Although silychristin was not detected following the 175 mg dose, the C_max was 4.6 ± 1.1 ng/ml and 8.5 ± 3.4 ng/ml for 350 mg and 525 mg doses. The C_max for silydianin (6.5 ± 3.8 ng/ml) and taxifolin (5.1 ± 2.7 ng/ml) were only measurable with the 525 mg dose. The T_max ranged from 1.0 to 1.5 hours for all compounds at all dosages. After the 28-day regimen of 525 mg daily of milk thistle extract, the pharmacokinetic parameters were as follows: C_max of silybin A (134.7 ± 72.0 ng/ml, T_max 2 hours), silybin B (42.1 ± 27.3 ng/ml, T_max 1 hour), and isosilybin B (26.8 ± 19.9 ng/ml, T_max 1 hour). A non-significant decrease was detected in 8-epi-PGF2α from baseline to endpoint (P=0.076). The concentrations of 8-epi-PGF2α were considerably decreased after 28 days but failed to reach statistical significance (P = 0.076).

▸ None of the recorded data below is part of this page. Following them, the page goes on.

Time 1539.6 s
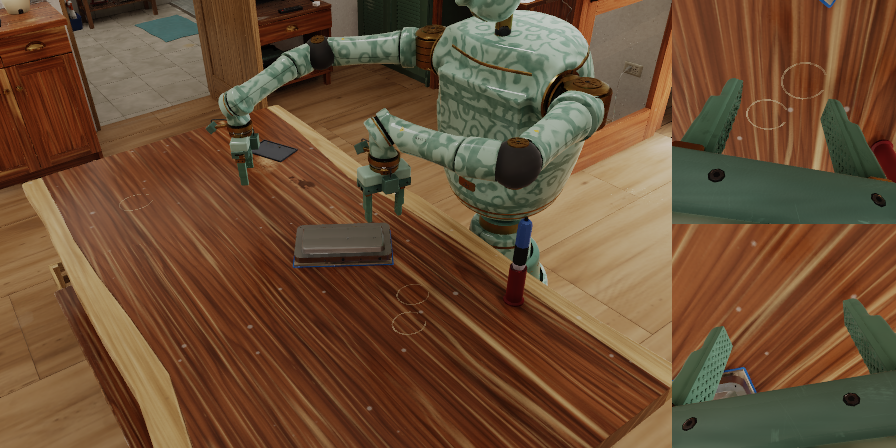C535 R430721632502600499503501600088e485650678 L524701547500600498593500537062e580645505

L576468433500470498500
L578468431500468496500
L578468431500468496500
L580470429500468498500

In conclusion, the flavonolignans were rapidly absorbed and eliminated. Escalating single-dose assessments suggested dose proportionality. In order of abundance, the exposure to free (i.e., unconjugated) silymarin flavonolignans was greatest for silybin A followed by silybin B, isosilybin B, isosilybin A, silychristin, and silydianin. Stereoselective metabolism of silybin A and B and isosilybin A and B were also in evidence. Plasma concentrations of the flavonolignans were generally lower than those used in in vitro studies assessing various pharmacodynamic effects, although silybin A, silybin B, and isosilybin B reached systemic concentrations in the free form that could produce clinical effects. It is suggested that the decrease in 8-epi-PGF2α may be of greater magnitude in patients with chronic diseases associated with elevated oxidative stress, such as chronic liver diseases, as opposed to the healthy subjects in the present study. Furthermore, the milk thistle extract dosage of 175 mg 3 times daily may not be the optimal dosing regimen to achieve maximal antioxidant effects. It is suggested that the decrease in 8-epi-PGF2α, the marker of oxidative damage, has been muted in these healthy subjects, pointing to dosage considerations for patients with elevated oxidative damage. Further investigation is warranted to study antioxidant effects of silymarin extract in patients exhibiting elevated levels of oxidative stress.